As David Miliband has pointed out the closer parallel with Blair's prime ministerial record is not Iraq, but the Northern Ireland peace negotiations. If he takes the job Blair would be signing up to the equivalent of a permanent Northern Ireland peace negotiation, not the most glamorous job in the world and one in which fresh air will play little part.

Such a prospect highlights another myth about this saga. There is a widespread assumption that Gordon Brown is jealous that his old rival might become a president as he struggles to remain Prime Minister. Brown is worried about the political fallout of a Blair presidency as Euro-sceptics scream about the injustice. But he will not be tormented by the possibility that Blair has landed a dream job as he loses his.

For Brown the job would be a nightmare. When he was Chancellor he could barely last 10 minutes at a meeting of finance ministers. The idea of being in a never ending negotiation in Brussels would make him even more miserable than he is at the moment.

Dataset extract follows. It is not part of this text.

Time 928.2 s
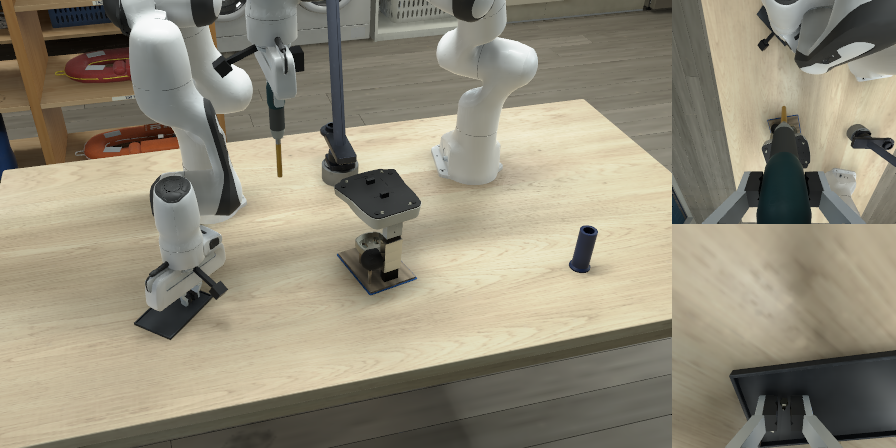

Instead David Cameron has cause for more concern. Stylistically Cameron plays the part of Blair, although not so well. He must be looking forward to prime ministerial press conferences where he makes the self-deprecating jokes and the photo calls at Chequers where he relaxes in jeans and an open necked shirt. Suddenly he faces the prospect of the original model returning in a high profile role and implicitly challenging him over the one policy area where the two of them have a fundamental disagreement: Europe.

Those in Britain who despair about the prospect of another Tory government battling it out over Europe and the signals it sends to other countries about the state of Britain should keep their fingers crossed that Blair secures the post. From the external perspective, evidently Europe cannot do better and could do a lot worse.

Blair is the obvious choice for president which means he probably does not have a chance.